One was a five-minute flashback in the film that drops us into early 1980s Detroit, where we follow a laconic middle-aged man named Frank (Richard Brake) during a trip to the grocery store to purchase baby diapers. Frank, it’s later revealed, is a serial killer who traps women in the basement tunnel of the house we’ve seen in the present day. His offspring include the Mother.
“In the Frank sequence, there were a few more beats to that story that we edited out,” Murphy said. “Each time we would do an audience-feedback screening, it really helped us to dial in our pacing, especially with that scene.
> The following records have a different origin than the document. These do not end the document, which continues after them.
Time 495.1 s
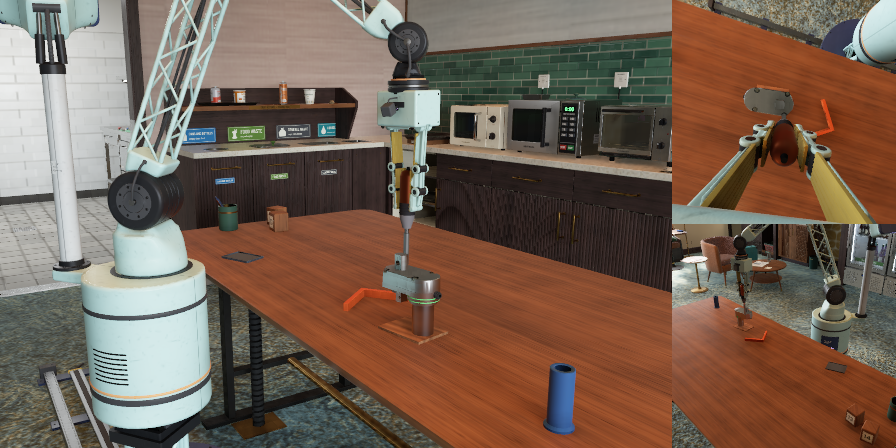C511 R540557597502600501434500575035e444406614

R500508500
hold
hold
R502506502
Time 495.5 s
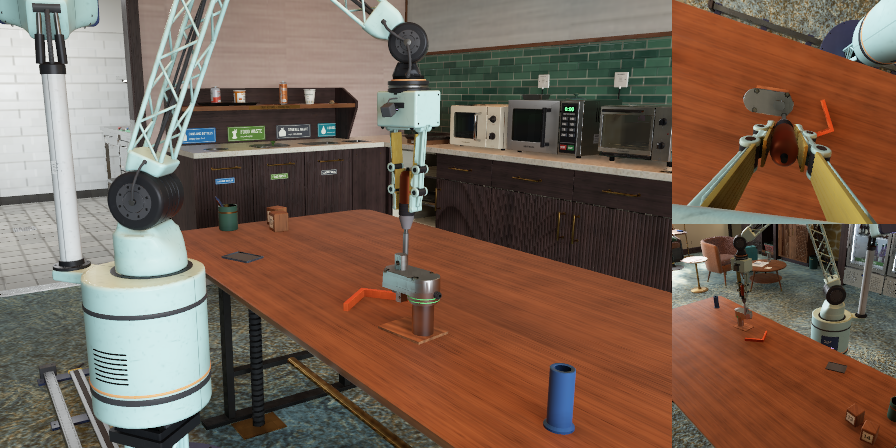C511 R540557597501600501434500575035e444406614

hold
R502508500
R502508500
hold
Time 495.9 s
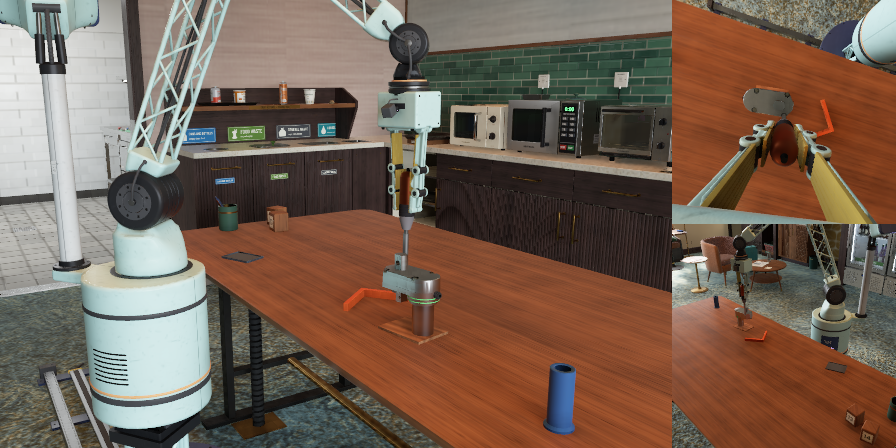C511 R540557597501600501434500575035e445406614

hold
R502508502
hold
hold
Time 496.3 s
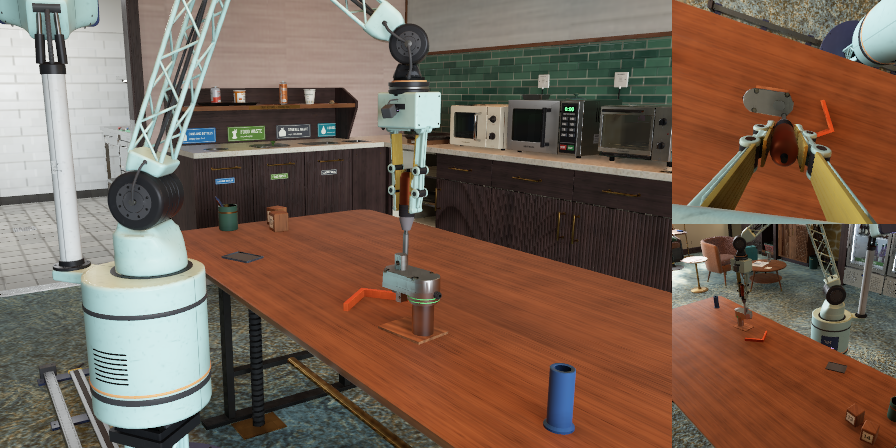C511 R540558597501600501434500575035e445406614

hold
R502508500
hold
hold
We found that when we started that chapter, there was a sense for some of the audience that we were starting a whole new longer section, since there had been two lengthy acts in the film before that.”
For that scene, Murphy and Cregger found that “bare-bones storytelling,” an appropriately perverse term in this instance, was the best bet. “It was important that the audience got a taste for Frank’s story,” Murphy said, “but that the flashback not overstay its welcome. It didn’t work if it ran longer than five or six minutes.”
He added, “That mystery is really powerful and helps keeps the audience engaged in the story. Sometimes the questions are a lot more interesting than providing the answers.”
The less-is-more approach also applied to the movie’s final image, truly a shot that goes out with a bang. Tess, pinned on the ground by the Mother, retrieves a nearby handgun and pulls the trigger. In a shock cut, the film goes to black as the sound of the gunshot is heard. (During the end credits, we see Tess stumble away.)
But for Murphy, the blunt, punctuated climax arrived after a few attempts at the ending didn’t quite click.
“That was something we discovered in the editing,” he said. “The premise of Tess shooting the Mother was always there, but Zach had filmed a few other shots for coverage and we were tooling around with different concepts for how to present those as part of the ending. We kept having conversation about trying different things. And one day Zach came into the editing room and said, ‘What if we flash out with the gunshot?’”
Murphy explained that the choice was validated during the movie’s final test screening.
“Honestly, it was a joy for me to be sitting in the theater and feel the vibe in the room,” he said regarding the audience’s reaction to the final shot. “[Test screenings] are not only about what people say afterwards. They’re a lot more about feeling whether or not the movie is working in the theater. You can just feel that energy, that combination of fear and laughter and pulse-racing. It confirms that internal feeling we had that the movie worked.”
“Barbarian” is in theaters now. Starting Oct. 25, it will be available to stream on HBO Max and to purchase on all digital platforms.